Given some restriction on the nature of 'text', it is possible to build a wrapper around \text_titlecase:n that does this - basically, one divides up the input at spaces and then checks for special cases before applying the case-changing code. The issue always is what counts as 'text'.

plk commented 3 years ago

There are Unicode aware casing modules for Perl but not for title casing as this is not like other casings as it's partly semantic rather than purely syntactic. I doubt there is (or every will be) a fully general, unicode aware title casing function as there are too many edge cases. However, if we can formulate a set of rules, we can implement this in biber and make a titled-case version of title fields in the .bbl.

moewew commented 3 years ago

For Perl there is https://metacpan.org/pod/Lingua::EN::Titlecase. Not sure how good it is. Generally I'd expect that users would want to be able to customise the title casing functions by giving a list of exceptions.

As for the LaTeX side: How easy is it to reliably split at spaces and treat each 'word' separately? Plus we'd have to implement a list of words that should not be capitalised in Title case. How would one best compare our separate words to that list? RegExp?

josephwright commented 3 years ago

As for the LaTeX side: How easy is it to reliably split at spaces and treat each 'word' separately.

If we assume 'text' has been processed such that we have macros expanded and spaces between words, all we need is a second list to deal with 'special cases'.

Plus we'd have to implement a list of words that should not be capitalised in Title case.
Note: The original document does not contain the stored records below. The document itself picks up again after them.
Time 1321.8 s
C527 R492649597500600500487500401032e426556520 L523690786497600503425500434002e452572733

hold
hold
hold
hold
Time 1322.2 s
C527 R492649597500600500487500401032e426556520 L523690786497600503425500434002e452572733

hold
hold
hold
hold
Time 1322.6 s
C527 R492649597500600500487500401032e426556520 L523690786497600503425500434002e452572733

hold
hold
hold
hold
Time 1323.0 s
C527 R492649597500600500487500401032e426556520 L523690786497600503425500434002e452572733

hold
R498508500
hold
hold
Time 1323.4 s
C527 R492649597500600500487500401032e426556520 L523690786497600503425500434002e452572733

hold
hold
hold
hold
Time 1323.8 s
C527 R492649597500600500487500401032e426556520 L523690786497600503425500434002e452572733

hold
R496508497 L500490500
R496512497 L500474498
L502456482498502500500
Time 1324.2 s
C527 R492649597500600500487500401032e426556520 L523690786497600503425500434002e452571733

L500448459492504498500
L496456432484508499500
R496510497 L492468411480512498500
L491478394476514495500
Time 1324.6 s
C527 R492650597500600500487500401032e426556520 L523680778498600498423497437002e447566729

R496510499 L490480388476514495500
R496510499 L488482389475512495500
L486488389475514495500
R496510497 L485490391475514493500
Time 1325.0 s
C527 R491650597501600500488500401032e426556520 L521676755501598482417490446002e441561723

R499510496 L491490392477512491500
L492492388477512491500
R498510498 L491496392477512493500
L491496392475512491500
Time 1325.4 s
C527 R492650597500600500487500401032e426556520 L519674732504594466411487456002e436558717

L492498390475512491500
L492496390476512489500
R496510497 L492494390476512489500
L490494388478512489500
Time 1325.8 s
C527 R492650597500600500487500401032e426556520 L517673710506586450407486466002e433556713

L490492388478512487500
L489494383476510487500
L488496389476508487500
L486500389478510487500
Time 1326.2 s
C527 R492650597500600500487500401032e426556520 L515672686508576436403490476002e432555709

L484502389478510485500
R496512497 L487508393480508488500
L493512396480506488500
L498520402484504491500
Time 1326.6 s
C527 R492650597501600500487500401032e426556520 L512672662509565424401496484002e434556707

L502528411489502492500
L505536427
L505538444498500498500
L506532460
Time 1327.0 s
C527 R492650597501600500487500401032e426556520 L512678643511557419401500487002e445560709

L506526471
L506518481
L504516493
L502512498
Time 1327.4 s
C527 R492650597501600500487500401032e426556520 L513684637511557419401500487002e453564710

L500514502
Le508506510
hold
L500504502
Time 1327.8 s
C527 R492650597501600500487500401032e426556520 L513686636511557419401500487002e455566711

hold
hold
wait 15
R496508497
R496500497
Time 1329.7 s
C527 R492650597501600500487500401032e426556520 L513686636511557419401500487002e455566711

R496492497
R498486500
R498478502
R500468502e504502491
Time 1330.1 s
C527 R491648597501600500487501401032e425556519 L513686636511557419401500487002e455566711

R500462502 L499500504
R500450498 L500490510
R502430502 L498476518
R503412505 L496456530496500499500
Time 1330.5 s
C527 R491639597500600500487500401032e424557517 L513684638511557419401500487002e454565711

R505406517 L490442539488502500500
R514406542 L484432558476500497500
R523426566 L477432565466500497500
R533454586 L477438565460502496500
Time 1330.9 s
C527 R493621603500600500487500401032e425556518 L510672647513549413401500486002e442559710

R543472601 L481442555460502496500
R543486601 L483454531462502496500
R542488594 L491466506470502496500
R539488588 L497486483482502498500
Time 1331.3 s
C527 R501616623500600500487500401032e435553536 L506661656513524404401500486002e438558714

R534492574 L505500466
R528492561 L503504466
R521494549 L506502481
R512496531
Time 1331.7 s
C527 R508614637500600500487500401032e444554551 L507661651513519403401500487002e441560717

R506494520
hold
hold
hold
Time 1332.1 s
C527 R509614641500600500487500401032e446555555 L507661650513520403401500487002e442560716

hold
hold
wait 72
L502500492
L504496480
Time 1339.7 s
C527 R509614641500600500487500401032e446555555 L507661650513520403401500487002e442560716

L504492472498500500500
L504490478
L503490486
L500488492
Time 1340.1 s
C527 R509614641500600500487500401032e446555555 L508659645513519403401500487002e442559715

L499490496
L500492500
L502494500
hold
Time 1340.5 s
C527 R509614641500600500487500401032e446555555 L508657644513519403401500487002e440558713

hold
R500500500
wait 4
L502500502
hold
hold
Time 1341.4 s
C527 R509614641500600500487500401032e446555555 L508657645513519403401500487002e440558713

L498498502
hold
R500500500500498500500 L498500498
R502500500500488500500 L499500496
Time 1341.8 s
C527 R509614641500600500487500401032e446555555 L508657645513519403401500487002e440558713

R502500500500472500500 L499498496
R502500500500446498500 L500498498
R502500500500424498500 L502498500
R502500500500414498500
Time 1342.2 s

How would one best compare our separate words to that list? RegExp?

I was thinking a simple comma list, but we could do regex at cost of expandablity/cost.

stefanbschneider commented 3 years ago

I think simply having a list of exceptions (words that should be lower-case) is the best way to go. This is what https://titlecase.com/ seems to do. And, of course, text in curly brackets, eg, for acronyms should not be affected by the title case. Other than that, I don't see any more exceptions or border cases

josephwright commented 3 years ago

And, of course, text in curly brackets, eg, for acronyms should not be affected by the title case. Other than that, I don't see any more exceptions or border cases

I'd avoid just 'curly braces': we have a \NoChangeCase-like setup that avoids the potential ambiguity.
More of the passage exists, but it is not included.